On that subject, I had some difficulties while trying to blindly implement
the commands you gave and wanted to send back some notes and questions to
the list...

* The text states you need "-M rmon" in the first racluster, but the
example doesn't include it; I found it should be:

racluster -R argus_dir/ -M rmon -m saddr proto sport -w argus.out - 'ipv4'

* I found I could calculate the ratio of sappbytes/dappbytes (and create a
'label') using awk like:

awk '{if( $8 + 0 != 0) {LABEL="Balanced";RATIO=$7/$8; if ( RATIO > 1.5)
{LABEL="Producer"}; if (RATIO < 0.95) {LABEL="Consumer"}; print
$0,RATIO"\t"LABEL}}' ra_text_output_file

However my example is based on the fields in my rarc file, and thus this
method isn't very elegant...and will also miss any records that are missing
a field...It would seem that this metric would be easy to calculate with
the clients themselves and would give the added benefit of allowing for
ralabel'ing to be used on the metric (much more portable and useful I
think)...I think this is a feature request... :)

* I wanted to start iterating through various test cases on my data,
varying time ranges and networks that I examined.

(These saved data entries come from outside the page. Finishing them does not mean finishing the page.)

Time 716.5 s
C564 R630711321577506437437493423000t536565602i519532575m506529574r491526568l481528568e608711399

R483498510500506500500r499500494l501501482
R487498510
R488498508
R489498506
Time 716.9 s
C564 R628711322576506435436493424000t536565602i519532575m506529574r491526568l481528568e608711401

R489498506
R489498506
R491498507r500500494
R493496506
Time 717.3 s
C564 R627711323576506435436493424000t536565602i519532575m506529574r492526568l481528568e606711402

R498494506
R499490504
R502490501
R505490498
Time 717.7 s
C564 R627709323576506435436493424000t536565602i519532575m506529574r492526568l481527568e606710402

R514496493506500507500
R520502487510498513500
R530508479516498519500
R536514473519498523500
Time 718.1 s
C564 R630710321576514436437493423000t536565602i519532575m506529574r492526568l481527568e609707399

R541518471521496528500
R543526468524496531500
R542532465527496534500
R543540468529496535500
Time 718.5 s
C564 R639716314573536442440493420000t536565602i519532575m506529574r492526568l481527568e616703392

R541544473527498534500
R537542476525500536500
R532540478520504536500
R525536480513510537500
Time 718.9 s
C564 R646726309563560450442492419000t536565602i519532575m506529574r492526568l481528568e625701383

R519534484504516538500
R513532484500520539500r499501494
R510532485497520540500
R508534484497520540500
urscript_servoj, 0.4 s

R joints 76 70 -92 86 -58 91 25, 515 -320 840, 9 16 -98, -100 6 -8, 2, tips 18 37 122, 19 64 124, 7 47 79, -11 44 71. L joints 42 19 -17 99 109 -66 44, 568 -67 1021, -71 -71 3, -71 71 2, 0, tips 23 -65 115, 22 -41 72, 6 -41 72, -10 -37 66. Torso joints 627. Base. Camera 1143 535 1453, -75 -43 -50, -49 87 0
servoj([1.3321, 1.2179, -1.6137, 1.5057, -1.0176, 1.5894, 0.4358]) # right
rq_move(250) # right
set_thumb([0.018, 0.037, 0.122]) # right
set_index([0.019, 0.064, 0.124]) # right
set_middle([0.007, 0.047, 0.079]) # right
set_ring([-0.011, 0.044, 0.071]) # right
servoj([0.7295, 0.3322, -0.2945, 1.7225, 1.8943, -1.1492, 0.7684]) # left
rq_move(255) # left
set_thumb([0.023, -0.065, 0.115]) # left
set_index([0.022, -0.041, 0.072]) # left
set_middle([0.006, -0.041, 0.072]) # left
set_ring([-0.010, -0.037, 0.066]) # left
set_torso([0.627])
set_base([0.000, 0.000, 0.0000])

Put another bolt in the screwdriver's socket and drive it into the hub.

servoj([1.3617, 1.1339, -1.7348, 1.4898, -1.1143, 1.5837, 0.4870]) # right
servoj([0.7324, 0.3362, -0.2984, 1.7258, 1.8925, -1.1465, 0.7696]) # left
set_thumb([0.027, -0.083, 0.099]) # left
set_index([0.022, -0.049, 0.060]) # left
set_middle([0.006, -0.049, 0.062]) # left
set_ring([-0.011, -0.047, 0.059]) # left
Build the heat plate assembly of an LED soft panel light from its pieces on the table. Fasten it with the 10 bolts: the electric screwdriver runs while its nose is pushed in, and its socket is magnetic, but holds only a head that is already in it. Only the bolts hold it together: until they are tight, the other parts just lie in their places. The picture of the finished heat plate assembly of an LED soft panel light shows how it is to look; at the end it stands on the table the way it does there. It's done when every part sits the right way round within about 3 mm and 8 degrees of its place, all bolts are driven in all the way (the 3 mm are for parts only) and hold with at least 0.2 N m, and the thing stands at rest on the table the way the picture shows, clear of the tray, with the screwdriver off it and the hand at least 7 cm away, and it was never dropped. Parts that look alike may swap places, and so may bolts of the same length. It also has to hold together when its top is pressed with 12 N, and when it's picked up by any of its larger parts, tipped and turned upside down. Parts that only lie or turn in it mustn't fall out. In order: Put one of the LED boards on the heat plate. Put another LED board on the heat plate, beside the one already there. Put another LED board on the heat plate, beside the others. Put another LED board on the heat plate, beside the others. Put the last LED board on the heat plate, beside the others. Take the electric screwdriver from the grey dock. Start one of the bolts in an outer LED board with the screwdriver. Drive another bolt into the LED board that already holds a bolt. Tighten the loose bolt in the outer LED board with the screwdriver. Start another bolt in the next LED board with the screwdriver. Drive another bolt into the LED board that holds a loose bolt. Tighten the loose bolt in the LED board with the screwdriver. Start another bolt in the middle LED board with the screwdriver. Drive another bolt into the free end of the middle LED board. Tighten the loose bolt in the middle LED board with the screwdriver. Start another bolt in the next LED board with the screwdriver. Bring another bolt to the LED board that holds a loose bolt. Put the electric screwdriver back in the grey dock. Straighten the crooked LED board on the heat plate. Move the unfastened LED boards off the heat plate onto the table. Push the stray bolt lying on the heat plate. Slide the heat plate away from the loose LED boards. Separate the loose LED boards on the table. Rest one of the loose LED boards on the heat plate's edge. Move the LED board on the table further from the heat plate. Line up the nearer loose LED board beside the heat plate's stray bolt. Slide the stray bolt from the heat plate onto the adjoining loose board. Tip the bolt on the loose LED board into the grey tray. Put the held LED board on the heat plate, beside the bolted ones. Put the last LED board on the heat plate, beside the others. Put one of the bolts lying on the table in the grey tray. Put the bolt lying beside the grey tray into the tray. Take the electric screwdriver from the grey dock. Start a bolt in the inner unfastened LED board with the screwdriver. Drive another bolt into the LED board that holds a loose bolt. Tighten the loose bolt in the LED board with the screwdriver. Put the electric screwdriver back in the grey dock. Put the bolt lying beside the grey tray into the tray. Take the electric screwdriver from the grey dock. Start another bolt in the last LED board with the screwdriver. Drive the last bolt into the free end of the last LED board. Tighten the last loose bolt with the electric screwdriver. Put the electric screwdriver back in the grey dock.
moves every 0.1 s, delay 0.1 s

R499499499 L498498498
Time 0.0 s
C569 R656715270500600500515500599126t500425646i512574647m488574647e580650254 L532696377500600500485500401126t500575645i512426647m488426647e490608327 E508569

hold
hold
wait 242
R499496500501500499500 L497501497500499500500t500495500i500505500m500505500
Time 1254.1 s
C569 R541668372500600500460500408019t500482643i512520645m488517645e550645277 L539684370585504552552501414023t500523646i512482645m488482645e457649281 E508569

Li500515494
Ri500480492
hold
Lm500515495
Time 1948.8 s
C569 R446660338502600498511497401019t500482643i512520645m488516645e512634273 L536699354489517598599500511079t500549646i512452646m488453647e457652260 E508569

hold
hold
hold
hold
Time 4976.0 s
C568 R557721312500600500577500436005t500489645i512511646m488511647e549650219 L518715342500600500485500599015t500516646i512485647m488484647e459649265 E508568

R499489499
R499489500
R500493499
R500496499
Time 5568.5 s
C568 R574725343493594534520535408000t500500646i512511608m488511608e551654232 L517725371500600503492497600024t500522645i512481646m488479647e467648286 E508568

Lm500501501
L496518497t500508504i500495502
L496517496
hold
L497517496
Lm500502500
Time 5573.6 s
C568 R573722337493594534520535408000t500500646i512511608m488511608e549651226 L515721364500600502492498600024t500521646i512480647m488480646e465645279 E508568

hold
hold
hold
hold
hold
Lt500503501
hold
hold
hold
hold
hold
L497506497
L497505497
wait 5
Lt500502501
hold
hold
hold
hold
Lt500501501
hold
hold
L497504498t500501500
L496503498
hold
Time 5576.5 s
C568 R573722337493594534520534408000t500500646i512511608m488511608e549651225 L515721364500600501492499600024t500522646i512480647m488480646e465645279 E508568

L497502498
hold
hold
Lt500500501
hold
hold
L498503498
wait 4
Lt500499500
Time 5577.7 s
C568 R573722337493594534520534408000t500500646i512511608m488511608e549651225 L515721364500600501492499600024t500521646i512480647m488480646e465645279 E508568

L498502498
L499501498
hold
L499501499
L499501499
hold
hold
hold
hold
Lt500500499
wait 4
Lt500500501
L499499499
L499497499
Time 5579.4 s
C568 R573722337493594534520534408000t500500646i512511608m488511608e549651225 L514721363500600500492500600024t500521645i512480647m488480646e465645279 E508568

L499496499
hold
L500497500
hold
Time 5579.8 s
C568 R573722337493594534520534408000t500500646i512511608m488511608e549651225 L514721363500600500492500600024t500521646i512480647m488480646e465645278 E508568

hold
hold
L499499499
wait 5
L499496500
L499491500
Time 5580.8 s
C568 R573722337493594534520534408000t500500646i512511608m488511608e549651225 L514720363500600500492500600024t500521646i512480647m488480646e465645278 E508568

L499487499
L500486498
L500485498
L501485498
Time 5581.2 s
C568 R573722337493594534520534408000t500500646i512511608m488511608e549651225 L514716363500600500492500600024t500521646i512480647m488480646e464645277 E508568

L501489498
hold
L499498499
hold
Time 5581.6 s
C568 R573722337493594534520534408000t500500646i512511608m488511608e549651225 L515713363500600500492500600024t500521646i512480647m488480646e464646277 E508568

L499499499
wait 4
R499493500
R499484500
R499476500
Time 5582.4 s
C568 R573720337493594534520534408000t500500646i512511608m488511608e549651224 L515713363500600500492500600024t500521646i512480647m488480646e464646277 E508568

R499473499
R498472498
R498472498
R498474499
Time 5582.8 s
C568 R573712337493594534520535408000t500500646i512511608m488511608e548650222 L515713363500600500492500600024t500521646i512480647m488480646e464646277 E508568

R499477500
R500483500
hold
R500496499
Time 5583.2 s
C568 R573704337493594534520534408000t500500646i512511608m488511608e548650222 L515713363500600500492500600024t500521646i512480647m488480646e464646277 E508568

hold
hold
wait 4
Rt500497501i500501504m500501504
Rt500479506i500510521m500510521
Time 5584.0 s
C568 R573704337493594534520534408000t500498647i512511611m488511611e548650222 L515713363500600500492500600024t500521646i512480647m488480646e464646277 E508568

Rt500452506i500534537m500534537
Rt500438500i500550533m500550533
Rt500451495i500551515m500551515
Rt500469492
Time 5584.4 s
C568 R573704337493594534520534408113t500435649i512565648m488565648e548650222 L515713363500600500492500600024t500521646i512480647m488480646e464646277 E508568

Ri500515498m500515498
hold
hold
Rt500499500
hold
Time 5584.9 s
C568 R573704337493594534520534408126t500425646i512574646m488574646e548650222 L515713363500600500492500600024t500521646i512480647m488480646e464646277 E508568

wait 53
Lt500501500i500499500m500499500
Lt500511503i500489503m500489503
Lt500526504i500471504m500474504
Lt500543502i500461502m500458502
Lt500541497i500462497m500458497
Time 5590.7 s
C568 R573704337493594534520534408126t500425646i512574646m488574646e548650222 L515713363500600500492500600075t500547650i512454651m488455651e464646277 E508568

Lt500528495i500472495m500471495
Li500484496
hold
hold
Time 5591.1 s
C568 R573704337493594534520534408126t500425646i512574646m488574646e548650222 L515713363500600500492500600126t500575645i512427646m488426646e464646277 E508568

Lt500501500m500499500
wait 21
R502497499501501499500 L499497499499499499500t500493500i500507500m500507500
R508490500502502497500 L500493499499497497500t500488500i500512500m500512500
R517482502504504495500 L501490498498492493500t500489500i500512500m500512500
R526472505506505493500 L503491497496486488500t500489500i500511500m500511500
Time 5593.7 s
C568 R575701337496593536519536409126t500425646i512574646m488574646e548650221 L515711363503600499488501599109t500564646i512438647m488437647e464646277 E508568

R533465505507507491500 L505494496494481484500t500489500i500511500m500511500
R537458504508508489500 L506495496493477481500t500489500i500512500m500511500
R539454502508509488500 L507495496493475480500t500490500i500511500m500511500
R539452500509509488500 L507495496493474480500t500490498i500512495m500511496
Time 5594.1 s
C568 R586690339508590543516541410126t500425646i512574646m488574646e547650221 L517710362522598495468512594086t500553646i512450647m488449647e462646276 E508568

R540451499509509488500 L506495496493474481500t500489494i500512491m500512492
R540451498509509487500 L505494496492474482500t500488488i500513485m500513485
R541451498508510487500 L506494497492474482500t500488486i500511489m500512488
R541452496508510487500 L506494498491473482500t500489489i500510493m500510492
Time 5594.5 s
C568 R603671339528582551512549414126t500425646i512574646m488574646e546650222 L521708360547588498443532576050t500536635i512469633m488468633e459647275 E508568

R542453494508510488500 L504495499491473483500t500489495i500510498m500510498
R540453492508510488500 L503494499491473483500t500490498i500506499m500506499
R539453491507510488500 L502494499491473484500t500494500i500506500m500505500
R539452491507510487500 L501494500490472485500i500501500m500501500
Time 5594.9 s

I found that I can get
very 'off' results based on how I try to filter which networks I want...for
instance:

This example will lead to hosts showing up multiple times in the final
output
# /usr/local/bin/racluster -r ${HOUR}* -M rmon -m saddr proto sport -w
${TMP1} - 'ipv4 and *src net 10.10.10.0/24*'
#/usr/local/bin/racluster -r ${TMP1} -m saddr -w - | /usr/local/bin/rasort
-r - -m sappbytes -s stime dur saddr proto sport sappbytes dappbytes

This example will appears to be fine in the final output
# /usr/local/bin/racluster -r ${HOUR}* -M rmon -m saddr proto sport -w
${TMP1} - 'ipv4 and *net 10.10.10.0/24*'
#/usr/local/bin/racluster -r ${TMP1} -m saddr -w - | /usr/local/bin/rasort
-r - -m sappbytes -s stime dur saddr proto sport sappbytes dappbytes

I think I have a misunderstanding about how racluster and filters interact;
can you explain why the 'src' part in the first example would cause
multiple entries for individual hosts in the final output?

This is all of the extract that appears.